Dalam sambutannya, Bupati Aneng menyampaikan apresiasi setinggi-tingginya kepada seluruh instansi, organisasi perangkat daerah (OPD), lembaga masyarakat, dunia usaha, hingga media yang terlibat dalam upaya kesiapsiagaan bencana di wilayah kepulauan.
“Mengingat kondisi geografis Kabupaten Kepulauan Anambas yang rawan bencana, kita semua harus siap menghadapi setiap kemungkinan dengan sigap dan bijaksana. Tidak seorang pun menginginkan bencana terjadi, tetapi ketika itu datang, kita wajib tanggap,” tegas Bupati.
Bupati juga menyinggung insiden kebakaran kapal saat geladi bersih simulasi penanganan bencana di Laut Tarempa baru-baru ini. Ia menyampaikan keprihatinan atas kerusakan berat yang dialami kapal BPBD, meski seluruh kru berhasil selamat berkat kerja sama cepat tim dari Basarnas, Damkar, TNI AL, Polairud, nelayan, dan masyarakat.
“Sebagai pimpinan daerah, saya memberikan apresiasi dan ucapan terima kasih kepada semua pihak yang terlibat dalam penyelamatan tersebut,” katanya.
Dalam pidatonya, Bupati Aneng mengingatkan bahwa wilayah Anambas setiap tahun berpotensi mengalami bencana akibat cuaca ekstrem, seperti banjir, banjir bandang, banjir rob, tanah longsor, dan angin kencang. Kondisi geografis kepulauan juga membuat masyarakat harus selalu waspada terhadap gelombang tinggi yang kerap mengganggu akses transportasi laut maupun udara.
Ia menyinggung sejumlah kejadian bencana yang pernah melanda, termasuk banjir bandang di Tarempa dan Jemaja pada 13–14 Januari 2018, serta banjir pada 19 November 2023 yang menimbulkan korban jiwa dan kerugian material.

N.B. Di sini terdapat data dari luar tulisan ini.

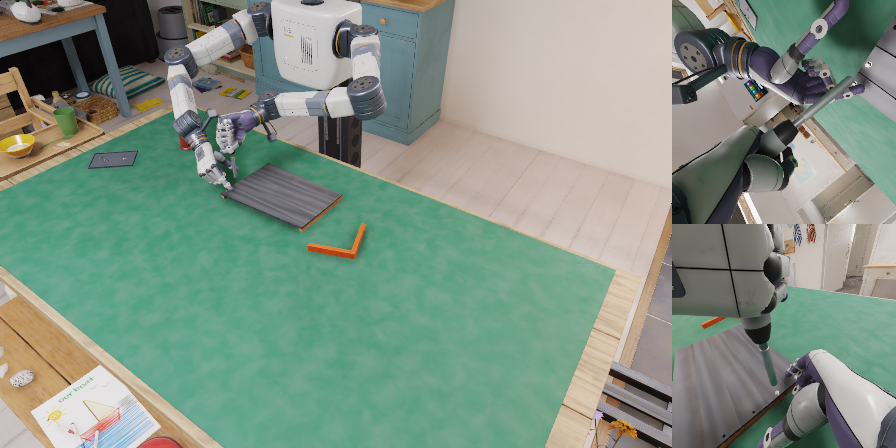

“Pengalaman pahit ini harus menjadi pelajaran berharga. Apalagi BMKG memprediksi akhir tahun 2025 akan terjadi peningkatan curah hujan dan angin kencang yang berpotensi menimbulkan banjir, longsor, dan gelombang tinggi,” ujar Bupati.
Dalam apel tersebut, Bupati menekankan empat hal penting sebagai arahan kesiapsiagaan bencana:
- Memperkuat koordinasi dan sinergi lintas sektor antara BPBD, TNI-Polri, OPD, relawan, dan masyarakat.
- Menyiapkan sarana dan prasarana penanggulangan, termasuk posko, peralatan evakuasi, serta jalur komunikasi darurat.
- Mensosialisasikan informasi peringatan dini secara cepat, tepat, dan mudah dipahami masyarakat.
- Mengutamakan langkah preventif melalui edukasi agar masyarakat selalu siaga, memahami jalur evakuasi, dan tidak panik saat bencana terjadi.
“Apel siaga ini bukan hanya seremoni, tetapi momentum penguatan komitmen kita untuk melindungi masyarakat dari risiko bencana. Keselamatan rakyat adalah hukum tertinggi yang harus kita junjung,” tegas Aneng.
Bupati menutup arahannya dengan ajakan menjaga soliditas, disiplin, dan kepedulian. Ia berharap seluruh elemen masyarakat bersama-sama mencurahkan tenaga dan komitmen untuk melindungi Anambas dari ancaman bencana.
“Samakan langkah, satukan tekad, gerak cepat, tanggap bencana. Mari kita wujudkan Anambas yang aman, selamat, dan terlindungi,” pungkasnya.
Apel siaga bencana ini menegaskan keseriusan pemerintah daerah menghadapi musim hujan dengan risiko tinggi di penghujung 2025, sekaligus menunjukkan kesiapan kolaboratif seluruh pihak menjaga keselamatan masyarakat. (KP).